Owner Jonelle Woods told her 30 full- and part-time employees she wouldn't be reopening the restaurant, which is near Rockford.

"She said they don't have the money, and they are done," said Rebecca Kompstra, who worked as a waitress since 1995.

Woods, a greater Detroit native, purchased the diner with Randy Roest, her husband at the time, from artist and the restaurant's founder Jeff Berta in 2006. At the time, Berta was preparing to put the property on the auction block after a previous owner defaulted on her land contract.

The iconic eatery was featured on the Food Network's "Diners, Drive-Ins and Dives" in 2006, and on the Travel Channel's "Diner Paradise."

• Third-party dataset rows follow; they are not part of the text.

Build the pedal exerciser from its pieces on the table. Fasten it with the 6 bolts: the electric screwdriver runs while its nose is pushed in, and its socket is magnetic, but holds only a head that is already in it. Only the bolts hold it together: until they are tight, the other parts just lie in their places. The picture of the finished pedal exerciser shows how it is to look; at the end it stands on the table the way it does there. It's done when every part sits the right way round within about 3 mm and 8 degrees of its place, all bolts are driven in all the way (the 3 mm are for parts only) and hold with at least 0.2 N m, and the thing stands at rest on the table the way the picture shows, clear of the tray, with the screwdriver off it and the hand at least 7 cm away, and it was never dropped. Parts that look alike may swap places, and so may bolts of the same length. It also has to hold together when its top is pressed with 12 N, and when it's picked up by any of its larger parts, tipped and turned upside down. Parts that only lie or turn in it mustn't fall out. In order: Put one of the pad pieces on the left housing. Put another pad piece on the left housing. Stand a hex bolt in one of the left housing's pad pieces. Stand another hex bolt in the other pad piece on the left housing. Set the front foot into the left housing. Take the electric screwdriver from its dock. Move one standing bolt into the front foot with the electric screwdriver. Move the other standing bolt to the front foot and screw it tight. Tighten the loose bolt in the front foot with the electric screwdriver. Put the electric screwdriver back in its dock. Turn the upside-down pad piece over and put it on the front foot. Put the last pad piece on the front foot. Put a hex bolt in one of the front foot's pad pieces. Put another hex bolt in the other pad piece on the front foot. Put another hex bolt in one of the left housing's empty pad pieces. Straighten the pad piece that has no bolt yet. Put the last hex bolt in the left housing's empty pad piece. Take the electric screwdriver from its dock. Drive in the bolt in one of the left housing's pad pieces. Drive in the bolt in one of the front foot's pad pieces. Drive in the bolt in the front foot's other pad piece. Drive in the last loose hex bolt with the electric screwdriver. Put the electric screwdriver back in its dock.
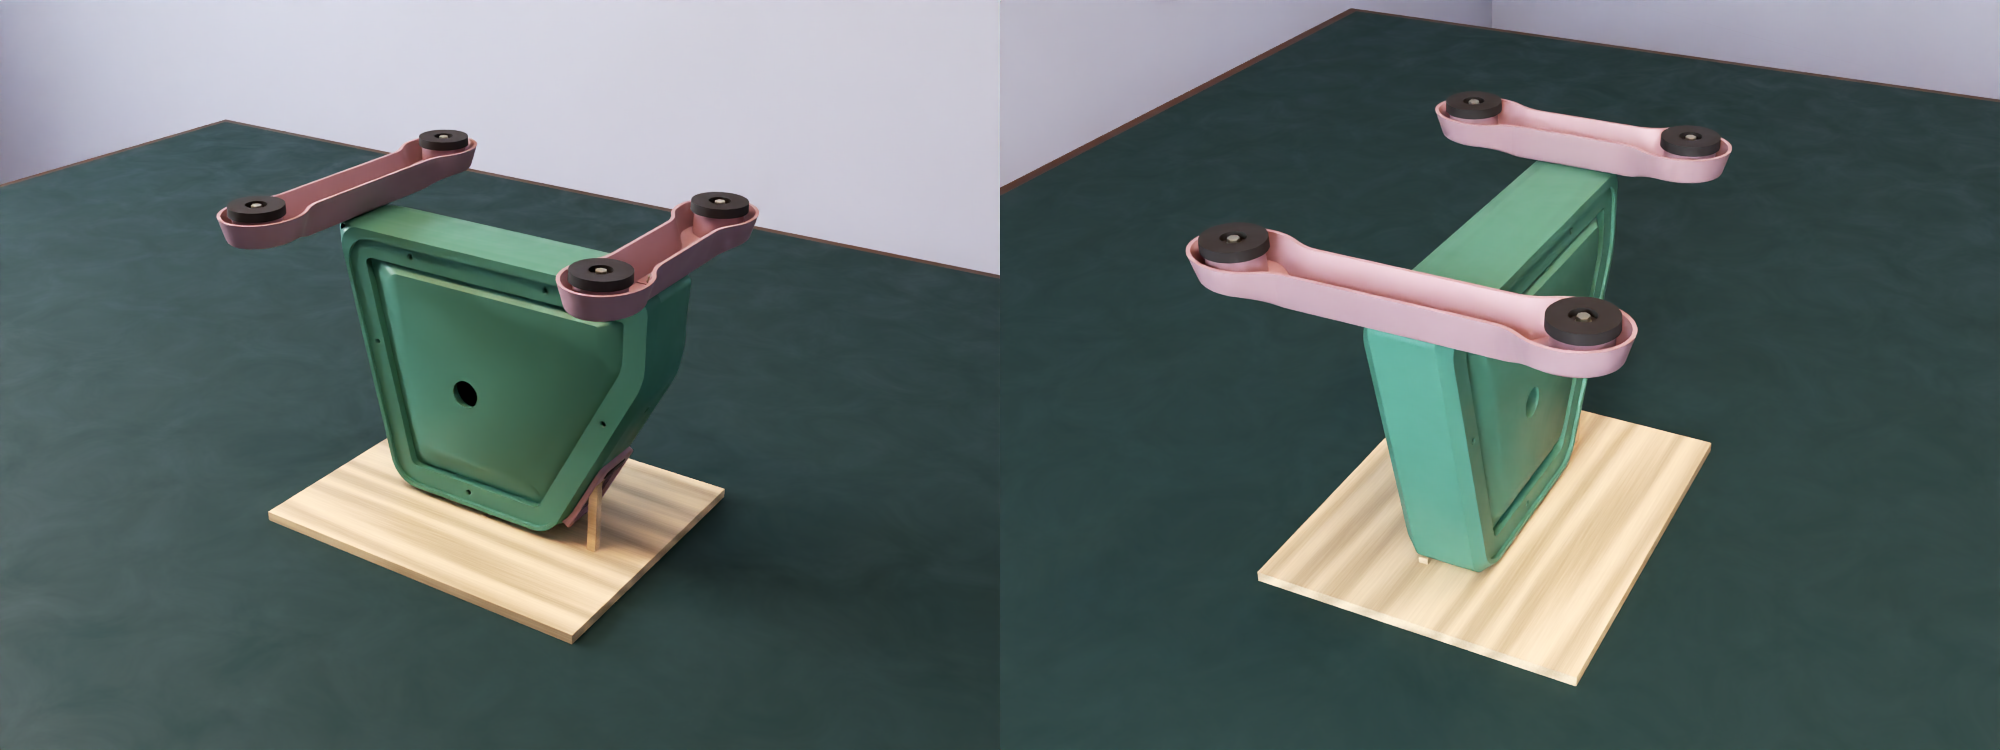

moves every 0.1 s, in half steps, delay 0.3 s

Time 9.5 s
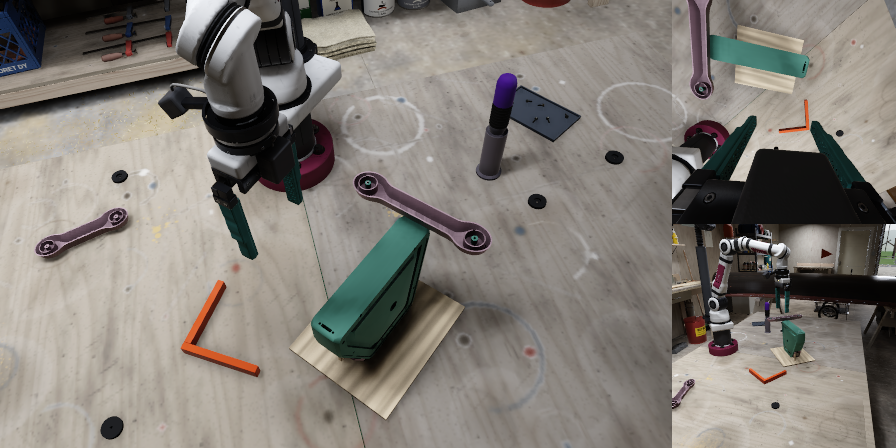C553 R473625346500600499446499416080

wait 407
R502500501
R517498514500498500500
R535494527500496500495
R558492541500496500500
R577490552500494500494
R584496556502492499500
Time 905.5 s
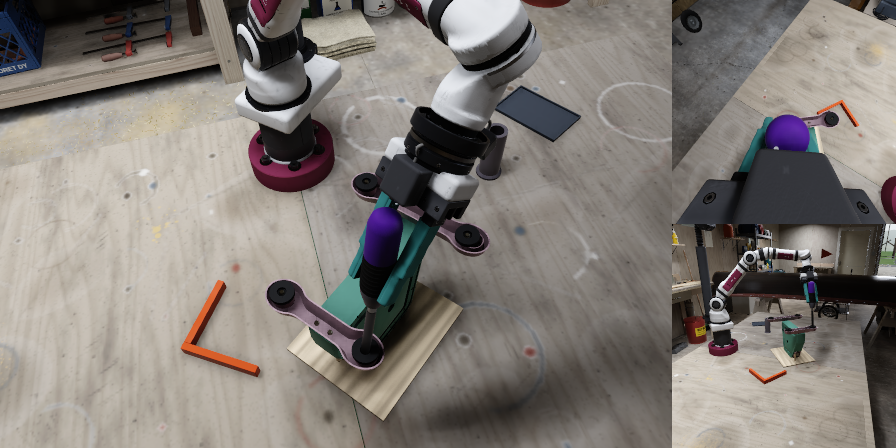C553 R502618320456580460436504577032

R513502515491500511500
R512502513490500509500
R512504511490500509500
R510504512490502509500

But the 1946 dining car found fame as the backdrop for TV spots for Cincinnati-based Procter & Gamble's Bounty paper towels. The 1970s commercials featured the late character actress Nancy Walker, who played a waitress named Rosie who regularly used the "quicker-picker-upper" towels to clean up the spills of clumsy customers. After the commercial, the owner at the time renamed the restaurant — which originally opened as the Silver Dollar Diner in New Jersey — Rosie's Diner.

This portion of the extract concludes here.